I continue to believe that this can be done, and I think the record of the last 40 years of US-China diplomacy, along with the record of the last 70 years of construction of a rules-based international system, are testaments to the abilities of the Chinese and American people to find a constructive path forward.  Clearly, much has been accomplished, and those who claim that the results are negative or absent are either simply misinformed or irresponsible.

Our responsibilities at the current juncture are grave and there is blame on both sides for the predicament in which we find ourselves today.

Much ink has been spilled on the political problems of the United States, the current administration’s myopic view of broader U.S. interests and its general self-obsession, the failings of previous US administrations to curb the excesses in the current international system and the imbalances brought about by China’s entry into that system, etc.

Since we have a free and open and very critical media, I don’t think I need to spend more time on that today – everyone here can find their fill of this sort of analysis and criticism.

We Americans are nothing if not self-critical – at least most of us.

But I must say that I have rarely heard from the Chinese side any reflection on what part China’s actions might have played in leading us to the current circumstance.  I recall more than three years ago having a conversation with a very high-ranking Chinese official about my impression that China was turning away from opening and reform.  That official, who I knew very well, would only say, “China will never turn back from opening and reform.” I understand the response, but what I’m saying is that, faced with an abundance of negative evidence on this point, it lacks credibility.  The ongoing mismatch between words and deeds creates great suspicion that something else is going on and so you see where we end up.

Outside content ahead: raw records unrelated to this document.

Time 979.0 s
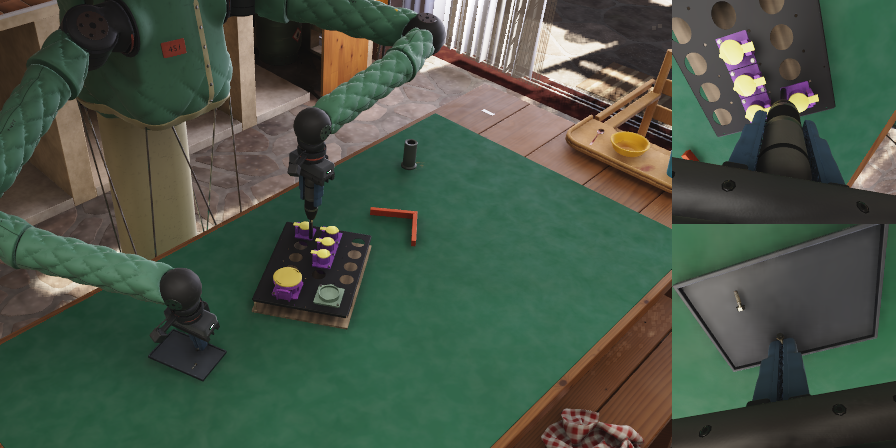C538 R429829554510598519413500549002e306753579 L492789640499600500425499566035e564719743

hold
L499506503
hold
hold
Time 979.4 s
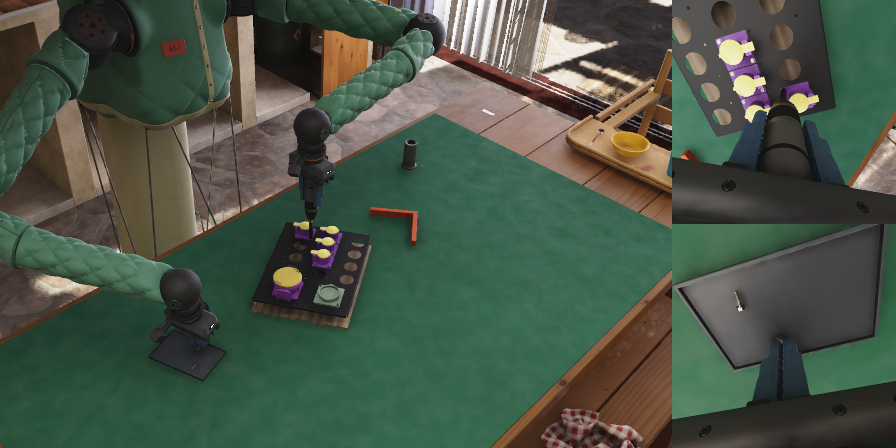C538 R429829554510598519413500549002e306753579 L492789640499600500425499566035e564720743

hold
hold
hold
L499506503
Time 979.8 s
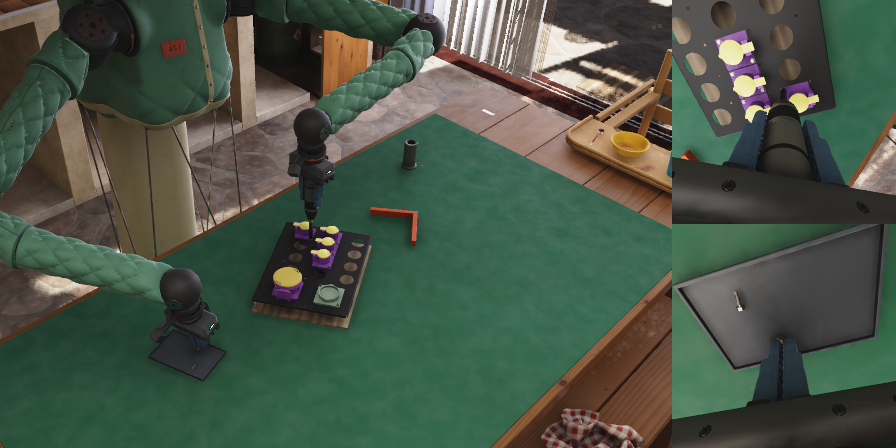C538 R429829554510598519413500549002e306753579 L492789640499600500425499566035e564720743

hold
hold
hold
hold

Americans praise nothing more than honesty and directness, which is not always natural or possible in conversations with Chinese colleagues.  But now in this age of incessant and immediate communications, we need to hear a more honest appraisal of where the shortcomings lie and how they can be addressed.  It is just not credible to tell visiting American delegations that camps in Xinjiang are for teaching vocational skills and ethnic dances.  This is very damaging.  As someone said yesterday, self-reflection and criticism is a strength that will allow us to absorb dynamic shocks, which will surely come in this fast-changing world.

What Can We Do

Where does this leave us?

People are now talking about containment, new Cold War, decoupling of our economies and whether or not conflict is inevitable.  I frankly find all this to be hyperbolic.

People say we need a new strategy toward China.  Well, I have a news flash for you:  there is no other responsible or realistic choice other than to continue on the path of Robert Zoellick’s 2005 “responsible stakeholder” agenda.

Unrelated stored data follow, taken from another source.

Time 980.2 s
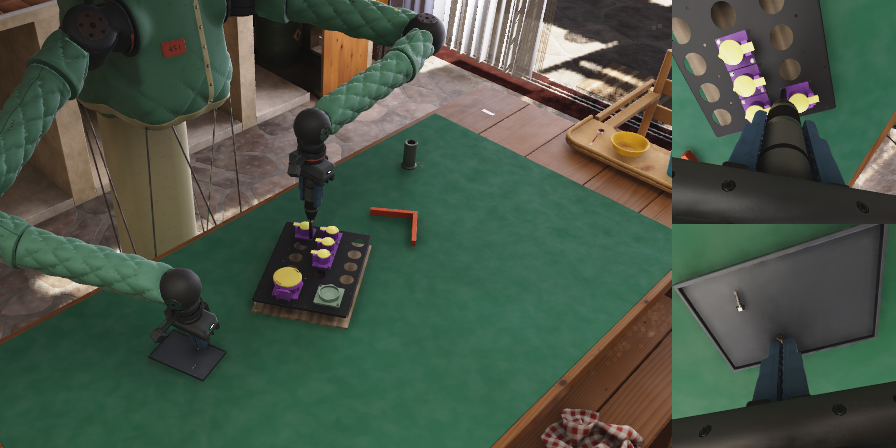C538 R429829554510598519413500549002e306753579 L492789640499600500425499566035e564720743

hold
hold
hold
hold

People say China is no longer interested in being a stakeholder in the international system.  People say we tried to have China be interested in adhering to the rules of that system and to strengthen it and we failed.  This is nonsense.

China can and should reflect on the impact that its size and different system will have when fitting itself into the world and decide to compensate for that appropriately so as not to alarm the United States and the world.

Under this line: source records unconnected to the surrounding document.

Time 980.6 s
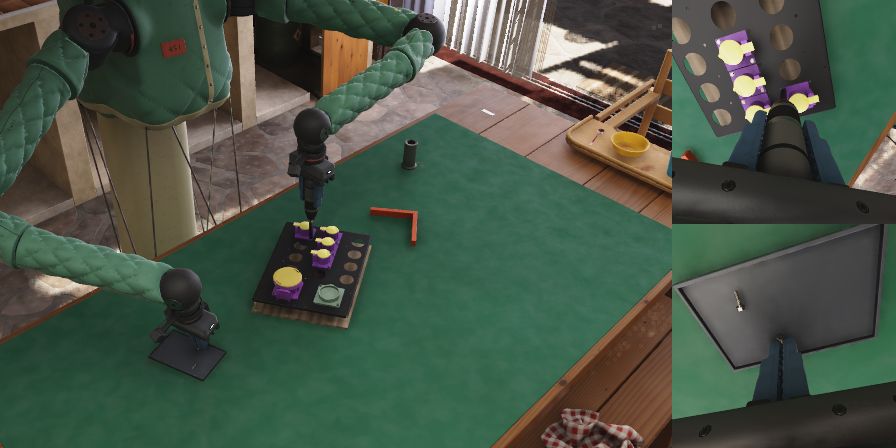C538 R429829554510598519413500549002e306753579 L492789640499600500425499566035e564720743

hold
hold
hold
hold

It can recommit itself to joining and strengthening the international system and the US can recommit itself to ensuring that that process is fair, commensurate with international standards, norms and values many of which have been remarked on at this conference and many of which the US and China obviously share.

This is not easy and it is not immediate.  It is hard work and needs to be pursued with resolve, commitment, resources, organization and vision.

We did it once and I believe we can reclaim it.  People are very important and I want to say again how honored I am to be here in this good company of people who I know want to and will make a difference in this endeavor.  I hope you will work with the respective political powers in our two countries to set them on the correct course.

Susan Thornton is the Former U.S. Assistant Secretary of State for East Asian and Pacific Affairs. The remarks of Ms. Thornton reflect her own and do not constitute the view points of the U.S. government.